On August 21, 2007, the superior court denied the motion to dismiss the AAA arbitration as to the six principals on the sole ground that it was “required” to do so by the alternative writ of mandate this court issued in the first writ proceeding. The trial court concluded the alternative writ of mandate created “law of the case” which mandated denial of the motion to dismiss. The trial court did not rule on the merits of the dismissal motion.
L&W and its six principals filed a petition for a writ of mandate. We invited the franchisees to file an informal response, which they did. After reviewing the franchisees’ response, we notified the parties of our intent to issue a peremptory writ of mandate. (See Palma v. U.S. Industrial Fasteners, Inc. (1984) 36 Cal.3d 171, 180.) We received no objection to this proposed procedure.

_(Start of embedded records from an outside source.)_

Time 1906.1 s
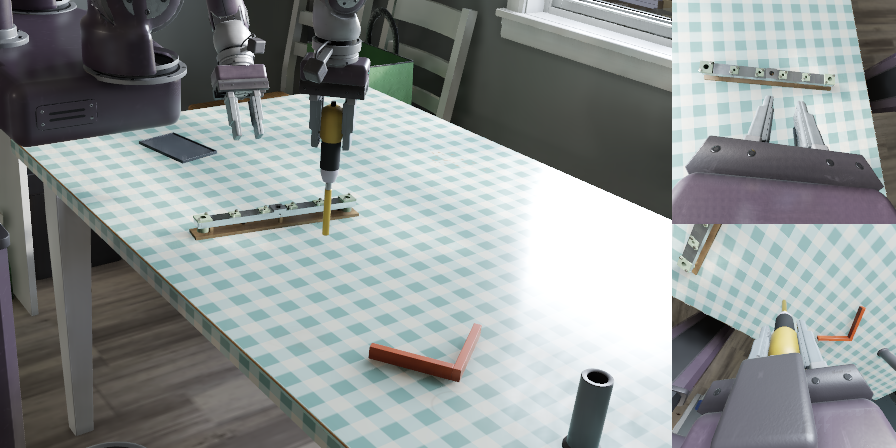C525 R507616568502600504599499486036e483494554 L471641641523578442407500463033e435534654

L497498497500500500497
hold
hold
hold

As we explain below, the trial court plainly erred in failing to rule on the merits of the motion to dismiss. Because “petitioner[s’] entitlement to the relief requested is so obvious that no purpose could be served by plenary consideration of the issue,” we issue a peremptory writ of mandate in the first instance. (Lewis v. Superior Court (1999) 19 Cal.4th 1232, 1260.)
Discussion
The trial court misperceived the effect of the alternative writ. An alternative writ does not create law of the case. “[A]bsent a written opinion following issuance of the alternative writ, this court’s reasoning in issuing the alternative writ is not the law of the case[.] (See Kowis v. Howard (1992) 3 Cal.4th 888, 893-894.)” (Ross v. San Francisco Bay Area Rapid Transit Dist. (2007) 146 Cal.App.4th 1507, 1513, fn. 6; see also 9 Witkin, Cal. Procedure (4th ed. 1997) Appeal, § 895, p. 928.)
The alternative writ we issued in the prior writ proceeding was a narrow directive to the trial court, unaccompanied by a written opinion. It thus did not create law of the case. Moreover, it could have no binding effect on the six principals of L&W, who were not parties to that proceeding.

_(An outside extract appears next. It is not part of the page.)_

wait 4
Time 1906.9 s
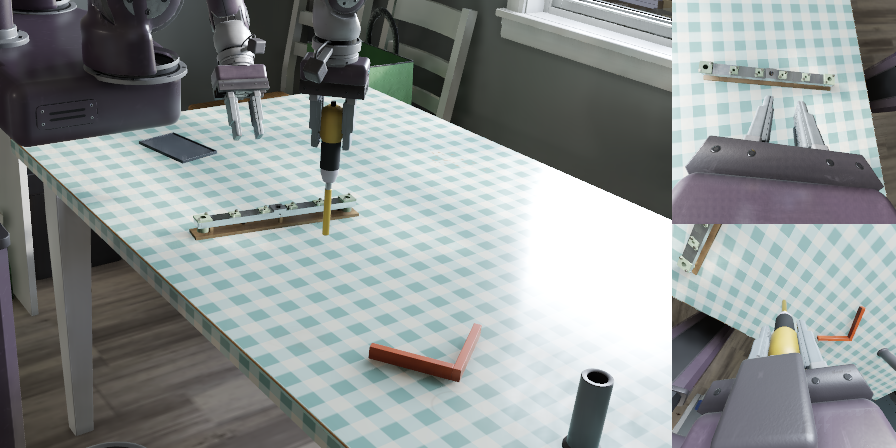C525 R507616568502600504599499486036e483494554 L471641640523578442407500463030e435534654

The trial court plainly erred in failing to decide the motion to dismiss on the merits. Consequently, the court must rehear the matter, taking into consideration, among other things, (1) whether the court had jurisdiction over the six principals based on service of process or otherwise, and (2) if the court did have jurisdiction, whether the six principals agreed to arbitrate the claims made against them or are otherwise bound by the arbitration provision in the franchise agreement between the franchisees and L&W.
Disposition
Let a peremptory writ of mandate issue directing the superior court to vacate its order denying the motion to dismiss the arbitration as to the six principals and to rehear the matter on the merits of the motion.
The franchisees’ request for judicial notice of documents submitted in opposition to the petition for writ of mandate, and the petitioners’ motion to strike certain of the documents filed by the franchisees, are both denied because neither motion is necessary to the determination of this writ proceeding.
This decision shall be final within ten days of its filing. (Cal. Rules of Court, rule 8.264(b)(3).)